At the centre, all opinion polls indicate that the PPP will emerge with the biggest number of seats, with the PML-N in second place. A coalition government formed by the two could well form the basis of the next government, and provide a measure of much-needed stability to the country.

However, such an outcome would not be good news for Musharraf. Both parties have scores to settle with the ex-general, and are likely to unite in reducing the once all-powerful president to his constitutional figurehead role.

The central vacuum

This prospect, however, raises the question of whether such an outcome would be permitted by Pakistan’s key behind-the-scenes power-brokers. The role of the Inter-Services Intelligence (ISI) in the politics of Pakistan has been widely documented and discussed. This sinister arm of military intelligence has played a decisive role in several elections, and this one - where the stakes are much higher even than in 2002 - is not expected to be any different.

At the same time, any blatant attempt to steal the election could well unleash a firestorm. Benazir Bhutto’s murder is too fresh in the public consciousness for her supporters to accept open rigging. In Sindh, most public officials will be too nervous about provoking watchful PPP activists to follow unwritten instructions. Thus, the effect of Bhutto’s death might be to produce a situation where blatant electoral fraud is much more difficult.

This, however, does not mean that the PPP’s progress to office will be untroubled. For another probable outcome of the tragedy is the disintegration of the party along provincial lines. The smooth succession to a new leadership - conducted in the emotional trauma of its leader’s death, and under the shadow of the elections - may for the moment conceal this deeper tendency. It was important to the party to anoint a successor quickly, and the fact that Bhutto’s will gave her widower, Asif Ali Zardari, a degree of legitimacy and authority made his selection inevitable in the circumstances. But the party leadership’s appointment of their 19-year-old son Bilawal as nominal chairman also recognised the reality that Zardari is a deeply divisive figure within the party (see Maruf Khwaja, "Pakistan: dynasty vs democracy", 9 January 2007).

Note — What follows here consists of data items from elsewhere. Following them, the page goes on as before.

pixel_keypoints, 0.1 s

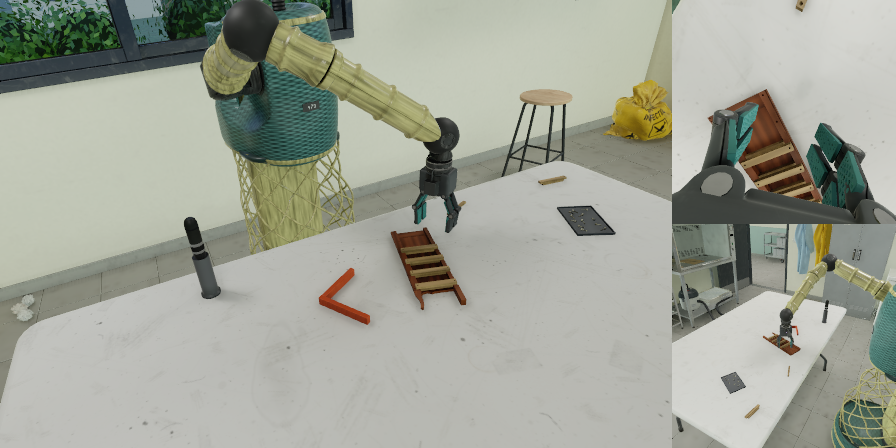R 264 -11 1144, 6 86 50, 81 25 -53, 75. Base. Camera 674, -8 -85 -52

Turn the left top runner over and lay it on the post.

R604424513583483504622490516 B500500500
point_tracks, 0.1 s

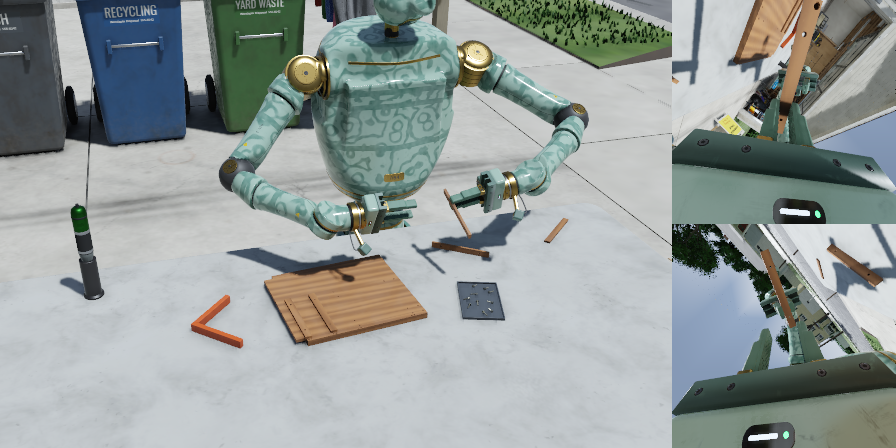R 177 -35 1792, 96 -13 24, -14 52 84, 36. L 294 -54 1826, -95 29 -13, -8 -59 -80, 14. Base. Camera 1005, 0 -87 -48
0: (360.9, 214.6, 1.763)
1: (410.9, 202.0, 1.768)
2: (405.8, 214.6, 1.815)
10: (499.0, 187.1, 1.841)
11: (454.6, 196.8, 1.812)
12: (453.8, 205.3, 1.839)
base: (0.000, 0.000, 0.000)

Zardari himself has announced that he will not run for office, but will play a "Sonia Gandhi-like" role, overseeing the party and acting as an advisory figure. This has not reassured party activists. They remember with anger the dismissal of their government twice in the 1990s on corruption charges, largely because of allegations against Zardari. To this day, party diehards refuse to believe that their leader Benazir (ousted as prime minister on each occasion) was in any way responsible, and blame her husband for all the sleaze.

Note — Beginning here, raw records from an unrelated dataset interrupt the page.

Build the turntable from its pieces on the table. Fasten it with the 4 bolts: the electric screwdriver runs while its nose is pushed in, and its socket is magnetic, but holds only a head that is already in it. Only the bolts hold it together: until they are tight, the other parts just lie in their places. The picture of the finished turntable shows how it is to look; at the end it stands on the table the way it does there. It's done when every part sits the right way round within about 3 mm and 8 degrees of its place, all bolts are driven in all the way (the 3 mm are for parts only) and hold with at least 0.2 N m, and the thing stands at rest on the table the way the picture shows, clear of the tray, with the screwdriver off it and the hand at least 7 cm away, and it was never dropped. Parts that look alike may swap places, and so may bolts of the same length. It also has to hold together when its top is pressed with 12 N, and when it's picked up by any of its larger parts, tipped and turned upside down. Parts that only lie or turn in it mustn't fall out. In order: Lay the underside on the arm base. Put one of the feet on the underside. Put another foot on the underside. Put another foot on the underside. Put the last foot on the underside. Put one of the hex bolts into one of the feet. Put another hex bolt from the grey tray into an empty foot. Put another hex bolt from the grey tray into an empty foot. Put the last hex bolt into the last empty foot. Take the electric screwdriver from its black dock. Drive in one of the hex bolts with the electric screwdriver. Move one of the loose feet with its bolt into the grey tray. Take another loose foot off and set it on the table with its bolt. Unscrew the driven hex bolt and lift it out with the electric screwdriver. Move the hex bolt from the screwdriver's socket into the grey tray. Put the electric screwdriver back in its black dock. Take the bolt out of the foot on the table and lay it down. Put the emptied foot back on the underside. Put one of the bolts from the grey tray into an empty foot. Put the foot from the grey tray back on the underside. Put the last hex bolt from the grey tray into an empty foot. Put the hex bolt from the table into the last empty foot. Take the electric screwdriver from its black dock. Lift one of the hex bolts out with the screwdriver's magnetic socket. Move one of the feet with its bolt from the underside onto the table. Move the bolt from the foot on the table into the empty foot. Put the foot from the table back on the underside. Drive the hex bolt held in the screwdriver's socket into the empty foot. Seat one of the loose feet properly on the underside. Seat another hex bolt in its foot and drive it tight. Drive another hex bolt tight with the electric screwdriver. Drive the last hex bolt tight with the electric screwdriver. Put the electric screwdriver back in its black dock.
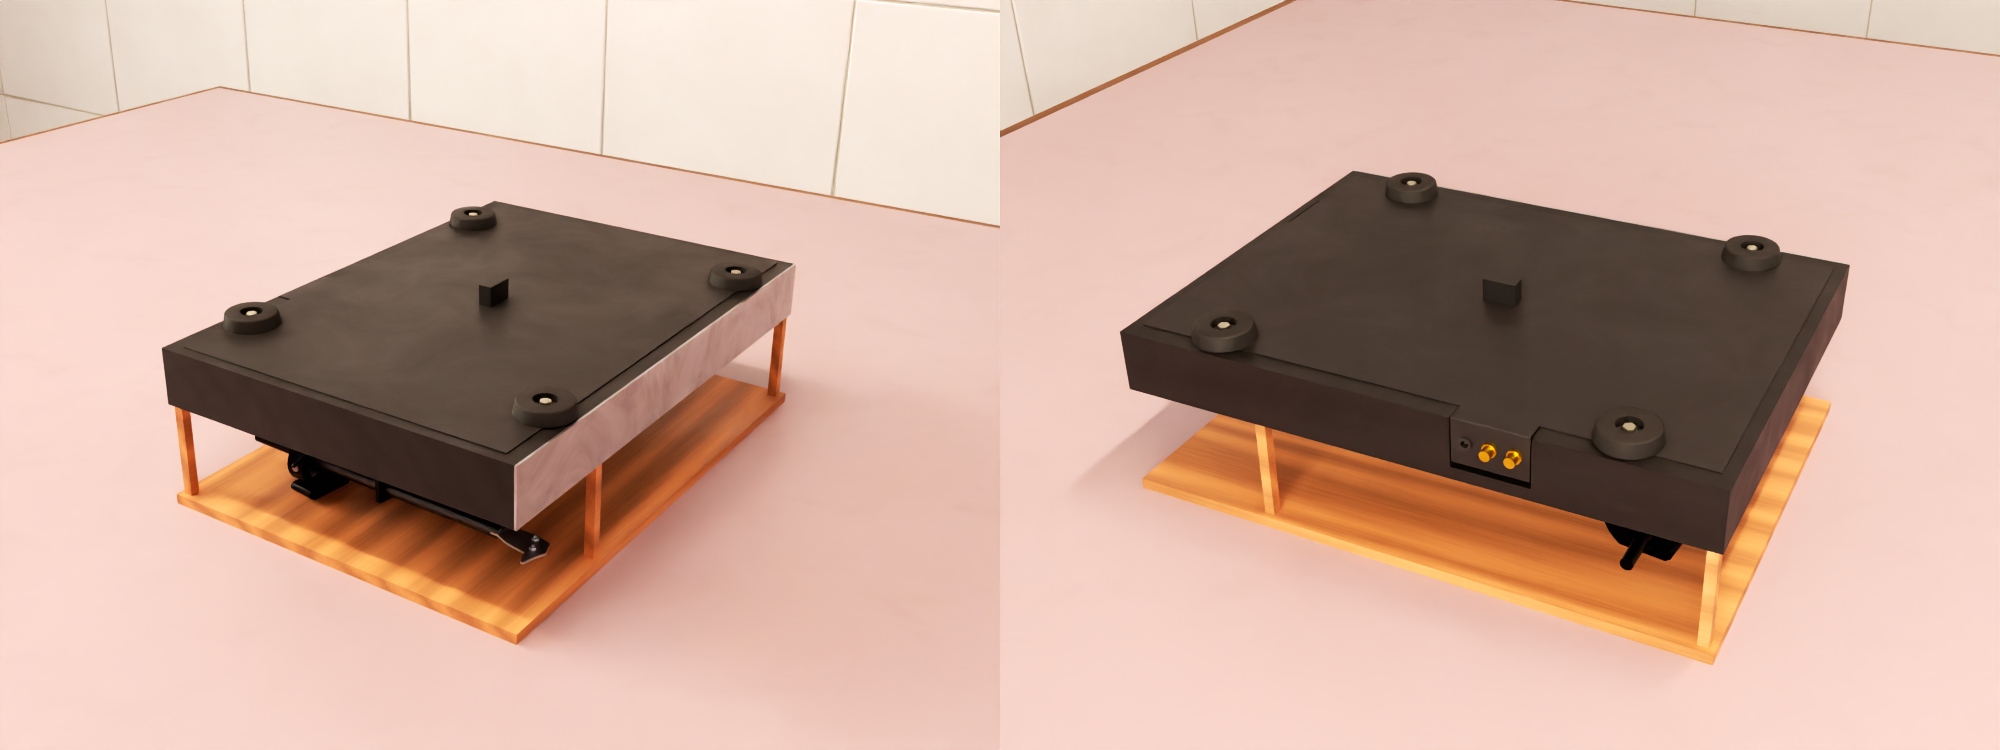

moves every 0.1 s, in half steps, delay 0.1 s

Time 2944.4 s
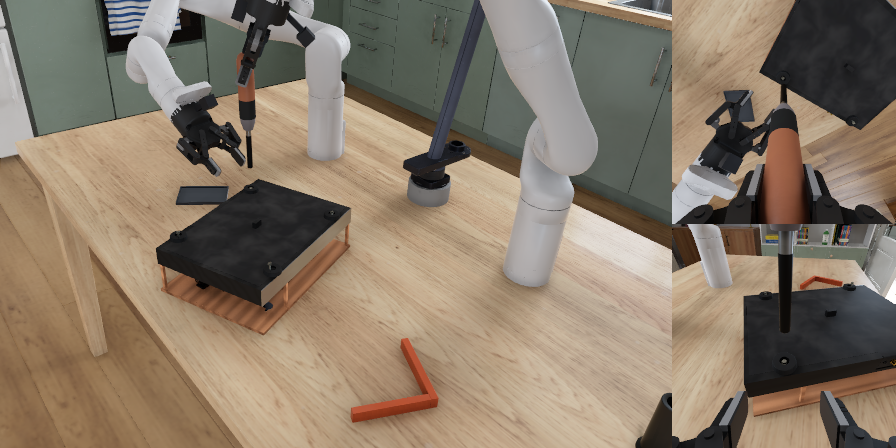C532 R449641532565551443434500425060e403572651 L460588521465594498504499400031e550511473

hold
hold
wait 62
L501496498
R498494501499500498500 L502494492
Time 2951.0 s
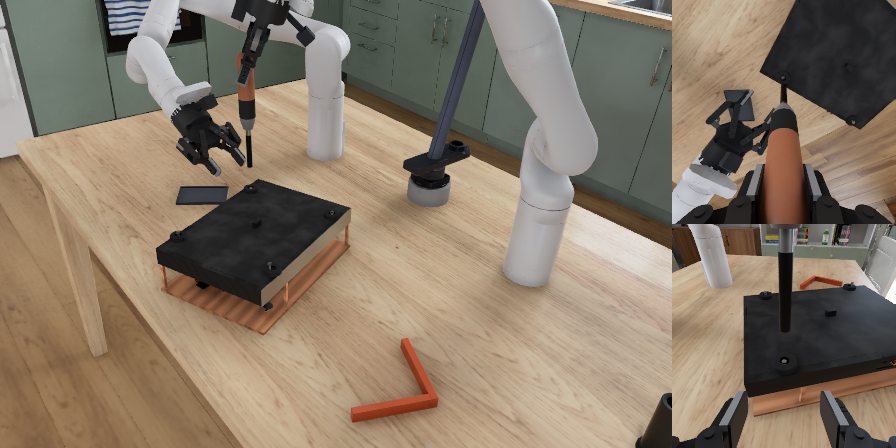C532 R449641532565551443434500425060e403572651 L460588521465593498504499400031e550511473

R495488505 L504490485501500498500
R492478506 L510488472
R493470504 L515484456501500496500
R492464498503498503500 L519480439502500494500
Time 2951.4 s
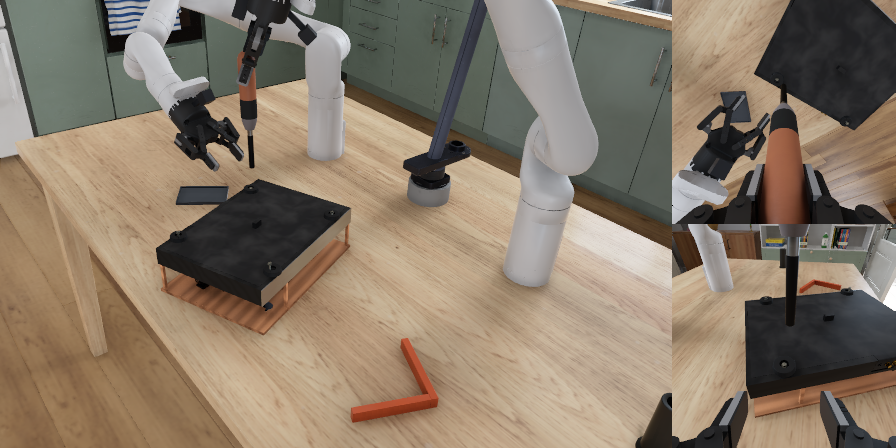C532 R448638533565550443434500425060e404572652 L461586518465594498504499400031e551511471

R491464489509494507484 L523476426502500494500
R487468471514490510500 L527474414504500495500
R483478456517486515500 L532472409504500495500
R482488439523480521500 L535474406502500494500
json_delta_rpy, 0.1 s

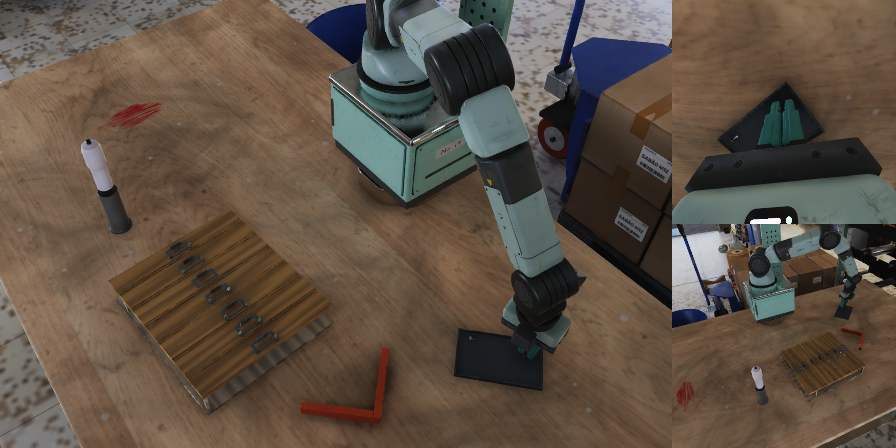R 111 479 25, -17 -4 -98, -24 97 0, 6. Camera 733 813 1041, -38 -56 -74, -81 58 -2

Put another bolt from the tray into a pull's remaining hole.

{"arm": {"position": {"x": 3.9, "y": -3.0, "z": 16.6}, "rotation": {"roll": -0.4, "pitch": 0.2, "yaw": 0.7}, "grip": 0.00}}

These tensions will take some time to play out. Meanwhile, if the PPP does as well as expected on 18 February, the crunch will come after the elections when ministerial portfolios are allocated. Most observers expect Makhdoom Amin Fahim, the vice-chairman of the PPP, to be made prime minister. This respected Sindhi feudal baron was Benazir Bhutto’s faithful ally, but his weak and colourless character will make it easy for Zardari to manipulate him. As a result, party circles fear that Zardari will wield actual power, and he will use his nominees in government to dominate policy and decision-making.

The reputation for corruption that clings to Zardari - "Mr Ten Percent", in the routine media portrayal - will make him again an easy media target. More seriously, it will also provide the material for intelligence agencies to reprise a past role by destabilising an elected government. Bilawal is too young to play a responsible role in government, and Benazir Bhutto left no second-tier leadership capable of taking over and carrying the Pakistan People’s Party forward after her death. This vacuum makes it all the more likely that senior members of the party will refuse to accept directions from Asif Ali Zardari, thus precipitating a crisis within the party and fuelling even further its internal tensions.

In the month of Muharram, party loyalists are bound to make the point that their leader fell a martyr to democracy. The echoes of a tragedy that occurred some fourteen centuries ago can be heard loud and clear.